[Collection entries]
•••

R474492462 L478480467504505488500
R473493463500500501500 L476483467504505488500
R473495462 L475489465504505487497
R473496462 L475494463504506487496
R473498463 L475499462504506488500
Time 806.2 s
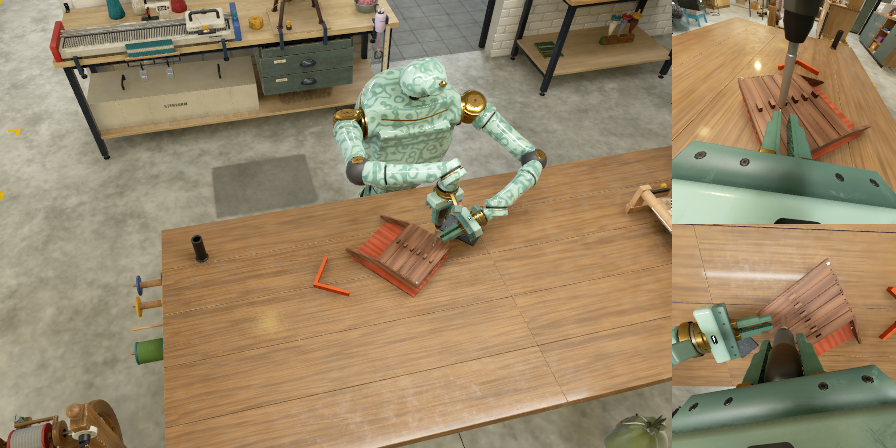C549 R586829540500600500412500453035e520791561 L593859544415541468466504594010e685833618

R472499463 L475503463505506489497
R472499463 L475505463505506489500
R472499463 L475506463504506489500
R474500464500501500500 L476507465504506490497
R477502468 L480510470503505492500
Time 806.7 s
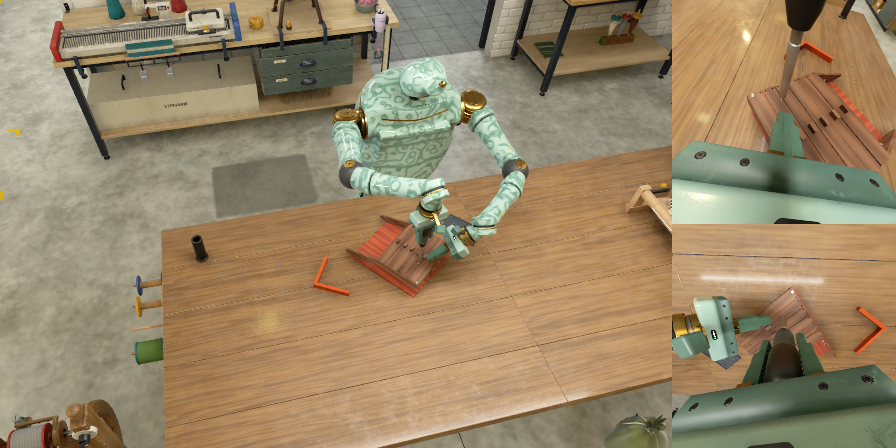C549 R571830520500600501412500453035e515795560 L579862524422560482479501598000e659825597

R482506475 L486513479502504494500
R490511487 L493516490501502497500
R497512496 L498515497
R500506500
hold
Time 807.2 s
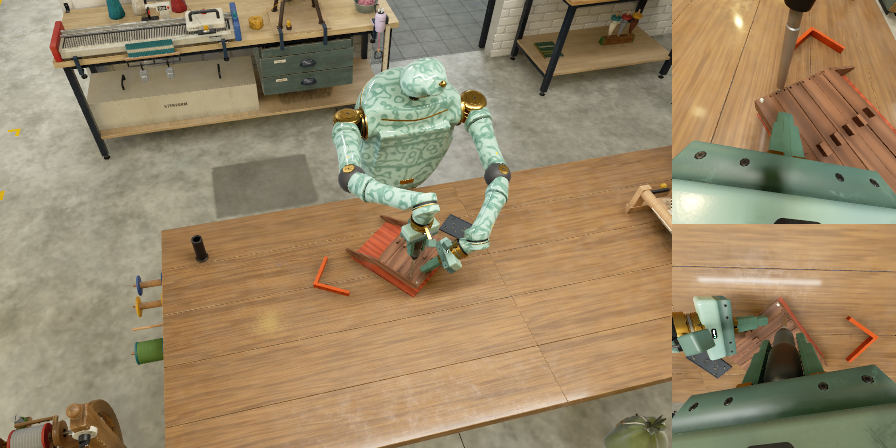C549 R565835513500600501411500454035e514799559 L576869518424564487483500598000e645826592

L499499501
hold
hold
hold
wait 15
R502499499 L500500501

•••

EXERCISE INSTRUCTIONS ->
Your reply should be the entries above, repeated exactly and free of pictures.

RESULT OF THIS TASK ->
R474492462 L478480467504505488500
R473493463500500501500 L476483467504505488500
R473495462 L475489465504505487497
R473496462 L475494463504506487496
R473498463 L475499462504506488500
Time 806.2 s
C549 R586829540500600500412500453035e520791561 L593859544415541468466504594010e685833618

R472499463 L475503463505506489497
R472499463 L475505463505506489500
R472499463 L475506463504506489500
R474500464500501500500 L476507465504506490497
R477502468 L480510470503505492500
Time 806.7 s
C549 R571830520500600501412500453035e515795560 L579862524422560482479501598000e659825597

R482506475 L486513479502504494500
R490511487 L493516490501502497500
R497512496 L498515497
R500506500
hold
Time 807.2 s
C549 R565835513500600501411500454035e514799559 L576869518424564487483500598000e645826592

L499499501
hold
hold
hold
wait 15
R502499499 L500500501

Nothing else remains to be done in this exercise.